Cuando hablaba de América, Vinner se refería tanto a «ellos» como a «nosotros». Le interrumpí en un par de ocasiones para preguntarle: «¿A quiénes te refieres con “nosotros”, a los rusos o a los americanos?». Lo hice porque me irritaba, pero también para evitar la confusión entre «nosotros pusimos un poco de orden en este burdel planetario» y «nosotros sólo sabíamos mendigar créditos a Occidente en lugar de trabajar». Aceptó la rectificación con una sonrisa y durante unos minutos estuvo atento al empleo de los pronombres. Los «nosotros» buenos cumplían con su pesada misión de dominar el mundo, castigando a los culpables, protegiendo a los justos y sobre todo demostrando con su ejemplo que habían encontrado la fórmula de la felicidad universal y que estaba al alcance de todos. Pero un momento después volvía la confusión, y los «nosotros» malos «se emborrachaban, montaban numeritos de histeria a lo Dostoievski y mendigaban dólares».

En efecto, sobre la clarísima arena de la playa había muchos cuerpos hermosos. Su juventud y la tranquila insolencia de sus movimientos barrían cualquier tentativa de crítica. La felicidad era demasiado evidente, estaba en su piel, en sus músculos, en ese río de coches que venía del norte para arrojar cuerpos bronceados sobre la arena y las terrazas o para conducirlos hacia otros placeres. Su alegría de vivir parecía decir: «¡Gruñid todo lo que queráis, nosotros tenemos razón!».

Además, Vinner estaba haciéndome su habitual examen de reclutamiento, un discurso muy probado para sondear las opiniones de los investigadores que captaba en el Este. Sabía que lo mejor para conocer a un hombre no era dejarle hablar sino hablarle y observar sus reacciones. En lugar de objetar, intentaba imaginarme las objeciones de mis predecesores. ¿Qué le habrían dicho ante el paraíso que Vinner les hacía visitar? Algunos expresarían sus opiniones con cierto temor de disgustar a su benefactor. Otros, recordando su infancia soviética de posguerra, se lanzarían, con ayuda de la nostalgia, en defensa de la pobreza que estimula, al parecer, la elevación del espíritu.
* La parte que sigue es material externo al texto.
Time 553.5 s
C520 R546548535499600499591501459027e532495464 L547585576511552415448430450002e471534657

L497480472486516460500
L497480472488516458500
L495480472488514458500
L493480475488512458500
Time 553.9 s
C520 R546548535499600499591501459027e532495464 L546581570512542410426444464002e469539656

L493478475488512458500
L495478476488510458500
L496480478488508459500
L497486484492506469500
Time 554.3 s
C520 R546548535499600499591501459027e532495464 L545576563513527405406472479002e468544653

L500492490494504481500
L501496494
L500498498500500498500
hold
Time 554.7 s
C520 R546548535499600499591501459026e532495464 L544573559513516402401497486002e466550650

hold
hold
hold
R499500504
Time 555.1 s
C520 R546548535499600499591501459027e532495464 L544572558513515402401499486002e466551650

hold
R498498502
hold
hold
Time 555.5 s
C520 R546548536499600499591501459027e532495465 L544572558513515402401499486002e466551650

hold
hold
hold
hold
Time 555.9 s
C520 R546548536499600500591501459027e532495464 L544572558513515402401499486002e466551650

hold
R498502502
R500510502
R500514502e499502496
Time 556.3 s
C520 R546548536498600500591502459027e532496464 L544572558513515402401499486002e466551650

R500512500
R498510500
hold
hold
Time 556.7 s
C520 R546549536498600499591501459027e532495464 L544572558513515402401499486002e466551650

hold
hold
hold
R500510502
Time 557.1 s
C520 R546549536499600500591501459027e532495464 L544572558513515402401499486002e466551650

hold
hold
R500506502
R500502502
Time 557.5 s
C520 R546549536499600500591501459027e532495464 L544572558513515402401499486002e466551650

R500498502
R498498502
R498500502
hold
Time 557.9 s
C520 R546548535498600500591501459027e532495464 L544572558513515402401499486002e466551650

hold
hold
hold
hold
Habría quienes, más osados y más independientes gracias a su prestigio científico, se atreverían a recordar que ese oasis del sueño americano tenía un precio y, con una exageración muy propia de los rusos, empezarían a mencionar la esclavitud, Hiroshima, el napalm en Vietnam, e incluso, en un acceso de cólera (lo que Vinner llamaba histeria a lo Dostoievski), se revolverían gritando «¡Si sois los más ricos y los más fuertes es porque saqueáis al mundo entero! ¡Vuestra dichosa América sólo es una bomba llena de sangre! ¿Pensáis que podéis comprarlo todo con vuestros dólares?». En esos momentos Vinner se callaba. Conocía demasiado bien la naturaleza colérica y olvidadiza de sus antiguos compatriotas. Pero estaba seguro de que todo se podía comprar, y la histeria sólo era un síntoma pasajero de alguien que estaba a punto de venderse.

Yo pensaba que a todas esas objeciones podían añadirse también las guerras provocadas para probar nuevas armas y las guerras decididas para bajar el precio del barril de crudo. Y el reverso de muchas otras cosas. Pero dejaba a Vinner interpretar su número como se permite que un guía finalice una excursión en un paraje sin interés. En lugar de café tomó una bebida láctea con mucha espuma.

Y las últimas explicaciones (hablaba del éxito de la mezcla de gentes o melting-pot: «Al sol todos los gatos están morenos ¿no?») las acompañó de sorbos ruidosos y rítmicos. Me dije que el único argumento coherente con la simplicidad de nuestra entrevista hubiera sido criticar la obesidad de algunos veraneantes que nos rodeaban. Vinner miró su reloj y se apresuró a concluir.

—Veré qué puedo hacer. No le prometo nada, ya sabe que aquí hay médicos para dar y tomar. Pero tengo un amigo a quien quizá le interese su experiencia en Chechenia. Tendré una respuesta en…, bueno…, unos cuatro o cinco días.

Era la historia que Chakh y yo habíamos pergeñado: un médico militar que huía del Cáucaso vía Turquía para aterrizar en América. Dicho con pocas palabras, tenía la ventaja de corresponder a mi antigua profesión y de coincidir con el trabajo de Vinner. «Cuatro o cinco días», esto es, hasta que su colaborador volviera de China. Me entraron ganas de no esperar más, de decirle quién era y para qué había venido. Nuestra obesa vecina se levantó y, como en un gag televisivo, estuvo a punto de levantar con ella el sillón de plástico en el que sus caderas habían quedado encajadas. Vinner me guiñó un ojo y sorbió ruidosamente el resto de la espuma que quedaba en el fondo del vaso.

Sentí la necesidad de palabras que eclipsaran ese sol, borraran la blancura de la arena, congelaran los gritos y las carcajadas. Palabras que fueran oscuridad, granito negro y húmedo de las calles, soledad. Comprendí que nunca llegué a salir de esa noche y que el paraíso para bañistas de Vinner era una época futura en la que había entrado por error y que en cuatro o cinco días volvería a mi nocturnidad.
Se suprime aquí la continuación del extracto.